La confidentialité reste une préoccupation majeure. Un grand livre public implique des données de transaction transparentes, ce qui pourrait susciter des craintes de protection des consommateurs et de surveillance sauf si atténué grâce à des preuves à connaissance nulle ou des couches de confidentialité interopérables - des technologies de plus en plus explorées par les développeurs d'Ethereum et les chercheurs de l'UE.
L'UE devrait également maintenir des règles strictes de Connaître-Votre-Client (KYC) et de Lutte contre le Blanchiment d'Argent (AML), ce qui pourrait nécessiter une intégration avec les institutions financières existantes et les systèmes d'identité numérique.
Calendrier et le Projet Pilote de l'Euro Numérique
La BCE n'a pas encore confirmé publiquement si elle choisira Ethereum, Solana, ou une autre infrastructure. Cependant, l'institution s'est engagée à un prototype et un projet pilote limité de l'euro numérique d'ici la fin de 2025, avec des discussions sur un déploiement plus large prévues pour 2026 et au-delà.
La phase actuelle d'exploration fait partie d'un processus de consultation plus large lancé par la Commission européenne et la BCE en 2021, impliquant les banques centrales nationales, les législateurs de l'UE, et des partenaires du secteur privé.
Jusqu'à présent, les essais se sont concentrés sur les fonctionnalités de paiement hors ligne, la programmabilité, et les cas d'utilisation transfrontaliers, les banques participantes exprimant leur soutien aux modèles hybrides qui combinent une infrastructure publique avec une surveillance centrale.
Implications pour l'Industrie et le Marché
Une décision de l'UE d'utiliser Ethereum ou Solana marquerait une approbation historique de l'infrastructure blockchain publique par l'une des puissances monétaires les plus importantes au monde.
Elle pourrait établir un précédent pour d'autres juridictions, en particulier en Amérique latine, en Asie du Sud-Est, et en Afrique, où les chaînes publiques sont déjà utilisées pour les trésoreries tokenisées, les envois de fonds, et la finance mobile.
De plus, ce mouvement pourrait accélérer la clarté réglementaire pour les chaînes publiques en Europe, augmentant la liquidité de l'euro sur chaîne, la participation institutionnelle au DeFi, et l'émission de stablecoins permissionnés au sein du bloc.
À ce jour, ni la BCE ni la Commission européenne n'ont confirmé quelles chaînes sont officiellement à l'étude. Les demandes de commentaires des médias, y compris Cointelegraph, sont restées sans réponse.
Conclusion
L'exploration signalée de l'UE d'Ethereum et Solana pour l'euro numérique est un développement pivot dans l'évolution des monnaies numériques des banques centrales.
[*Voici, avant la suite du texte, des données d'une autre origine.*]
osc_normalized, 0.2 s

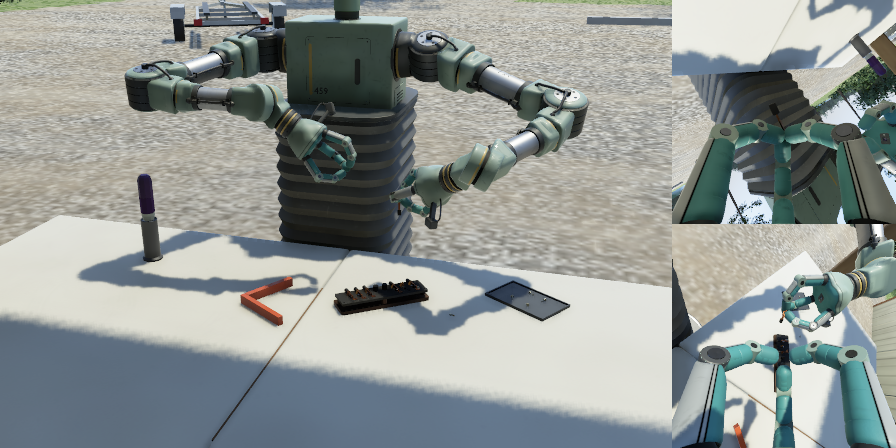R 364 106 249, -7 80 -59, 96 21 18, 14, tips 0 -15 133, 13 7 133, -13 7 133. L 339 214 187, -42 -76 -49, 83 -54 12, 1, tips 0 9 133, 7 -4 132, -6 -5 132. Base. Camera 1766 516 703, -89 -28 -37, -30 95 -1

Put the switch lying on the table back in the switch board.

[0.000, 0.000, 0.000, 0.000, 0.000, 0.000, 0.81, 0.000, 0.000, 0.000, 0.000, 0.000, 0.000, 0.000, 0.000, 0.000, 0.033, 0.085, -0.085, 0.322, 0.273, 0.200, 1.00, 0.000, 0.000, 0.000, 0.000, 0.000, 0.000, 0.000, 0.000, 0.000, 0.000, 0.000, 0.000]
Bien qu'aucune décision finale n'ait été prise, la considération sérieuse d'une infrastructure blockchain publique signale une rupture potentielle avec l'autoritarisme numérique à la chinoise et une avancée vers des systèmes financiers ouverts, interopérables et favorables à l'innovation.
Avec les stablecoins, les actifs tokenisés, et la finance décentralisée remodelant les marchés monétaires mondiaux, la prochaine étape de l'UE pourrait redéfinir comment les monnaies numériques souveraines coexist avec l'internet ouvert de la valeur.